Uma pessoa recebe o resultado de um exame.

Silêncio.

Em poucos segundos surgem perguntas difíceis.

"Como isso aconteceu?"

"Se eu não sentia nada, por que apareceu agora?"

A maioria de nós acredita que a doença nasce no dia em que o médico a descobre.

Mas talvez esse seja um dos maiores equívocos da nossa relação com o próprio corpo.

O diagnóstico revela um problema.

Raramente marca o seu começo.


Vivemos como se a saúde fosse um botão.

Quando tudo parece funcionar, simplesmente seguimos em frente.

Só nos lembramos dela quando algo deixa de funcionar.

O problema é que o corpo não trabalha dessa maneira.

Ele registra.

Aprende.

Adapta-se.

Responde.

Todos os dias.

Mesmo quando não percebemos.


Durante décadas, os avanços da medicina permitiram tratar doenças que antes eram consideradas fatais.

Vacinas salvaram milhões de vidas.

Cirurgias tornaram-se mais seguras.

Medicamentos prolongaram a expectativa de vida.

Ao mesmo tempo, outro movimento passou a ganhar força dentro da própria ciência.

A prevenção deixou de ser vista apenas como um conselho e passou a ocupar lugar central na medicina moderna.

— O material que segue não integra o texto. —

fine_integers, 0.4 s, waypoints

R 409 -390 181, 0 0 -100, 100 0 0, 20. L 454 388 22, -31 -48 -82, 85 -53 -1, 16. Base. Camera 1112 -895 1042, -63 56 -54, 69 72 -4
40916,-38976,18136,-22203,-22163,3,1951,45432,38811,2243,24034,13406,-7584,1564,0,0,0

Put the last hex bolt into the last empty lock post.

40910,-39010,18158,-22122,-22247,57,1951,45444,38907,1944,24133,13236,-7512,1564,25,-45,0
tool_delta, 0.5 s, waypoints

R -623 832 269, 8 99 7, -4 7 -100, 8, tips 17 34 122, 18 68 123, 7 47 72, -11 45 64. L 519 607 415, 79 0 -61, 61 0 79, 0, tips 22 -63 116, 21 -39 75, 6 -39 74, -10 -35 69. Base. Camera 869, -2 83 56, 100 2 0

Não porque seja possível controlar completamente o futuro.

Mas porque compreender os fatores que influenciam a saúde permite ampliar as possibilidades de viver melhor.

Essa mudança representa uma transformação silenciosa.

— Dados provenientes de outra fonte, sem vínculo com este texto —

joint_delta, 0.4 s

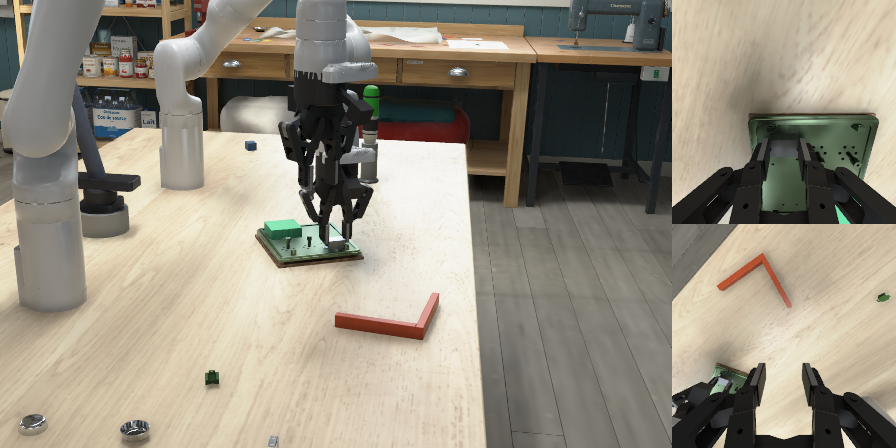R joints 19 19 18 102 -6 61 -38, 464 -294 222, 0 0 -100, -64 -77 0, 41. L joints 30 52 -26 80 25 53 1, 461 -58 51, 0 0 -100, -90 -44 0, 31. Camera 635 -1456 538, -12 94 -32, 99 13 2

A medicina continua tratando doenças.

Mas passou a dedicar muito mais atenção ao que acontece antes delas.


Quando éramos crianças, era comum ouvir um conselho dos mais velhos.

"Cuidar é melhor do que consertar."

Na época, aquilo parecia servir apenas para brinquedos, bicicletas ou objetos da casa.

Hoje percebemos que talvez fosse uma lição sobre a própria vida.

Esperar que um problema apareça para só então agir costuma tornar qualquer solução mais difícil.

Com o corpo acontece exatamente a mesma coisa.

Não porque ele seja frágil.

Mas porque ele é extraordinariamente paciente.

Ele suporta noites mal dormidas.

Tolera períodos de estresse.

Compensa excessos.

Adapta-se.

Até o momento em que deixa de conseguir compensar.


Vivemos em uma época curiosa.

Nunca tivemos tanto acesso à informação.

Ao mesmo tempo, nunca estivemos tão ocupados.

Adiamos consultas.

Ignoramos pequenos sinais.

Prometemos que começaremos "na próxima semana".

Talvez porque a rotina nos convença de que cuidar da saúde pode esperar.

Mas o corpo não vive no calendário.

Ele vive no presente.

Cada refeição.

Cada noite de sono.

Cada caminhada.

Cada momento de descanso.

Cada escolha se transforma em informação biológica.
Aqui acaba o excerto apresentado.